Four-factorial ANOVA (‘stimulation site (3)’: MPFC, left DLPFC, sham control x ‘trial (2)’: Go, Nogo x ‘electrodes (2)’: Fz, Cz x ‘time frame (2)’: t1: 1–15 min, t2: 16–30 min) yielded a significant interaction between ‘stimulation site’, ‘electrodes’ and ‘time frame’ (F [1]; [16] = 3.49, p = .04, partial η2 = .18). Contrasts compared to sham control yielded a significant effect for left DLPFC rTMS (F [1]; [16] = 4.77, p = .04, partial η2 = .23) but not for MPFC rTMS (F [1]; [16] = 3.39, p = .08) which shows a statistical trend regarding the reported interaction effect. Three-factorial ANOVA (‘stimulation site (2)’: left DLPFC, sham control x ‘electrodes (2)’: Fz, Cz x ‘trial type (2)’: Go, Nogo) including all subjects (N = 18) was conducted for each time frame separately to investigate the reported interaction effect further on. The ‘stimulation site’ x ‘electrodes’ interaction was observed in the first time-frame (t1: 1–15 min) of left DLPFC rTMS (F [1]; [17] = 8.19, p = .01, partial η2 = .33, Table 1) and is illustrated in the grand averages (Figure 2, A: Nogo, B: Go) as a diminishment of the N2-amplitude at Cz in contrast to the sham control condition. Post hoc t-test revealed significant decreased N2-amplitudes at Cz in contrast to Fz (T [17] = 2.86, p = .01) and a small to moderate effect size (Cohen’s d = 0.27). According to our hypothesis, this interaction was absent in the delayed time frame (t2: 16–30 min, Figure 2, C: Nogo, D: Go) following rTMS of left DLPFC (F [1]; [17] = 0.001, p = .98, Table 1). The reported effects did not alter when only the restricted number (one drop out of the MPFC rTMS condition) of subjects (N = 17) was included in the analysis.

Table 1

ANOVA of the N2 amplitude over the left DLPFC.

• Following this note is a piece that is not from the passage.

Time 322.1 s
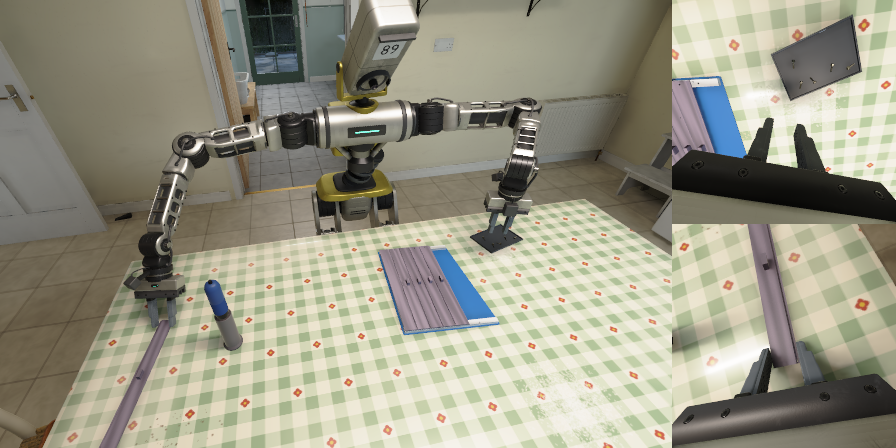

within factor	time frame t1		time frame t2
N = 18, df = 1	F	p	F	p
electrodes (Fz, Cz)	14.43	<.01	13.14	<.01
trial type (Go, Nogo)	15.64	<.01	12.75	<.01
stimulation site (left DLPFC, sham control)	0.12	.74	0.18	.67
stimulation site × trial type	0.04	.84	1.88	.19
stimulation site × electrodes	8.19	.01	0.001	.98
trial type × electrodes	13.48	<.01	12.83	<.01
trial type × electrodes × stimulation site	0.001	.98	0.002	.97

Figure 2

N2 difference after stimulation overthe left DLPFC (solid lines) compared to sham control (grey lines).

Illustrated are grand averages for Nogo (A, C) and Go trials (B, D) immediately after stimulation (t1; A, B) and delayed (t2; C, D).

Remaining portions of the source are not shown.